NATIONAL ASSOCIATION OF STATE UTILITY CONSUMER ADVOCATES
Requesting Congress to clarify applicable provisions of the Internal Revenue Code to provide that the normalization rules set forth therein are not violated when the benefits of unamortized investment tax credits and excess deferred income taxes are passed on to ratepayers due to the sale of generation property
WHEREAS, In 1986 Congress amended the Internal Revenue Code by lowering the corporate income tax rate, terminating investment tax credits on certain utility property and thereby creating a condition of over-recovery for deferred taxes and tax credits calculated under the prior income tax rates applicable to public utilities;
WHEREAS, prior to Congressional enactment of the Tax Reform Act of 1986 which accomplished these changes, the representatives of electric utilities argued that immediate recognition in utility rates of the excess deferred tax amounts and investment tax credits would constitute a financial hardship to the utilities and create cash flow difficulties;
WHEREAS, the representatives of the National Association of State Utility Consumer Advocates (NASUCA), the National Association of Regulatory Utility Commissioners (NARUC) and others argued that, to the contrary, ratepayers deserved full and immediate recognition of all tax credits associated with utility property in rates, prior to enactment of the1986 tax changes;
WHEREAS, the representatives of electric utilities asserted during this Congressional debate that, if ratepayer receipt of these tax benefits were to be delayed as proposed by the same electric utilities, ratepayers advocates could nonetheless count on the full amount of these deferred credits to be eventually returned to the benefits of ratepayers in future state and federal ratemaking proceedings;
WHEREAS, in 1997 and 1998 the states of Maine and Connecticut, respectively, enacted Electric Restructuring legislation providing for the divestiture of electric generating property that previously had been included in rate base for ratemaking purposes,
WHEREAS, numerous other states have subsequently adopted similar provisions providing for the divestiture of generating property by means of mandatory or voluntary sale, as a means for reducing the level of stranded costs which otherwise were eligible for recovery in rates from electric customers;
WHEREAS, in rent Private Letter Rulings involving utilities in Maine and Connecticut, the Internal Revenue Service has ruled against the flowthrough to ratepayers of any excess deferred income taxes or investment tax credits associated with generation property divested under a state restructuring statute; and
WHEREAS, these rulings are inconsistent with the statements of utility representatives that informed the Congressional debate prior to the enactment of the Tax Reform Act of 1986 and constitute a significant hardship to electric consumers who must pay for stranded costs associated with the same assets.

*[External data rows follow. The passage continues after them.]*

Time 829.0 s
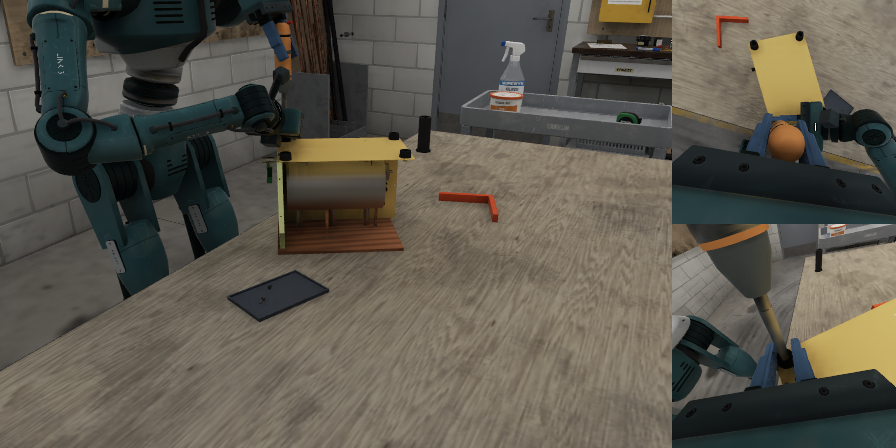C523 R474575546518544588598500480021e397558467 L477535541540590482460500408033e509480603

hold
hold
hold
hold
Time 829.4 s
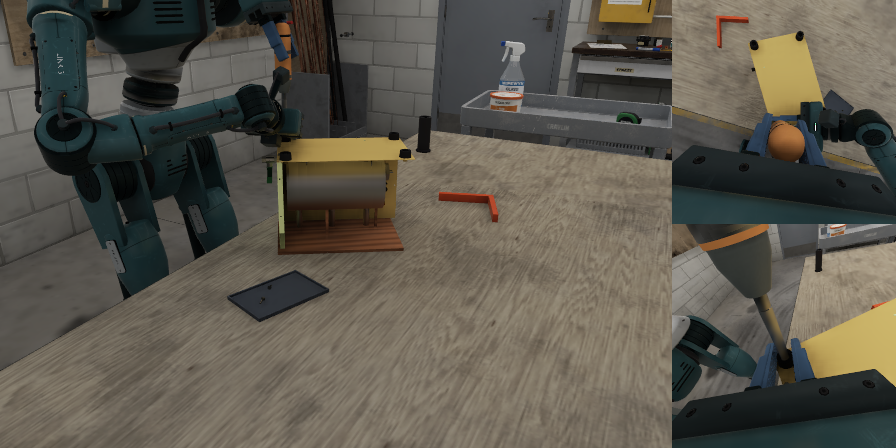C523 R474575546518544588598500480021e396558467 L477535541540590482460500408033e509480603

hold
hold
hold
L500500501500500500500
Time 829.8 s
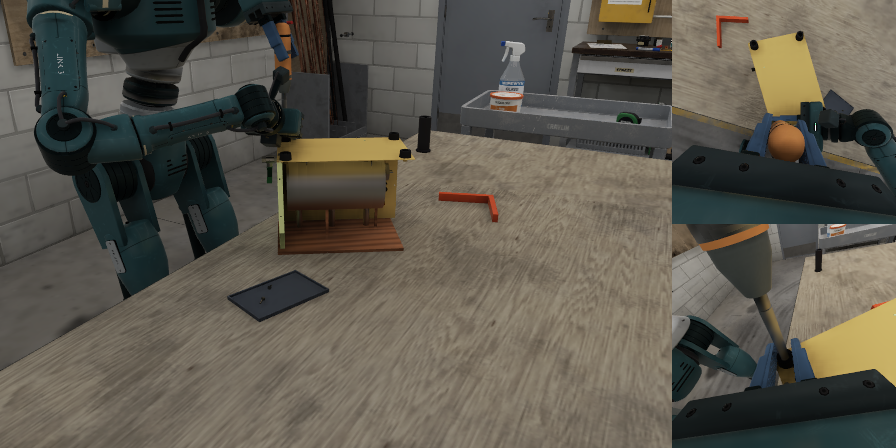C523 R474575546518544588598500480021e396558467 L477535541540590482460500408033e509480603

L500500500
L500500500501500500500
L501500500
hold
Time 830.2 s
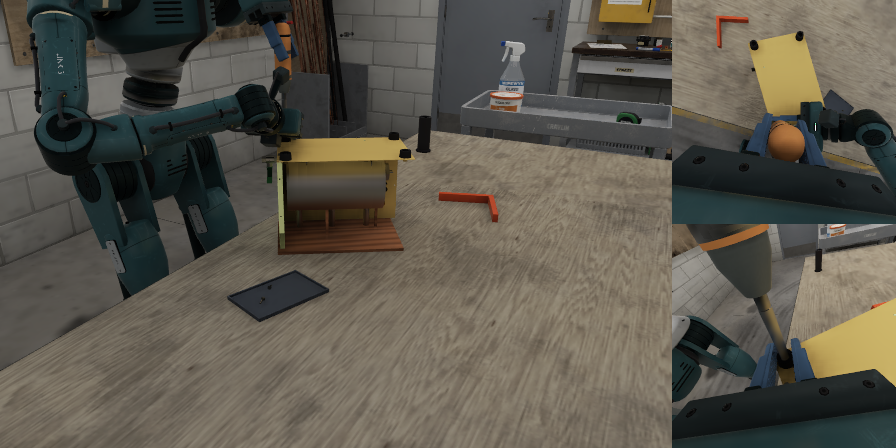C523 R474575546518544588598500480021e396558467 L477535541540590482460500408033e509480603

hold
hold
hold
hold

THEREFORE, BE IT RESOLVED, that the National Association of State Utility Consumer Advocates requests Congress to clarify applicable provisions of the Internal Revenue Code to provide that the benefits of unamortized investment tax credits and excess deferred income taxes are passed on to ratepayers due to the sale of generation property;
BE ALSO RESOLVED, THAT NASUCA may join with NARUC and other organizations vested with responsibility for the interests of utility consumers in seeking to argue jointly and in concert for such changes to federal law as override and reverse the Private Letter Rulings referred to above; and
BE IT FINALLY RESOLVED, that the Executive Committee of NASUCA is authorized to take all steps consistent with this Resolution in order to secure its implementation.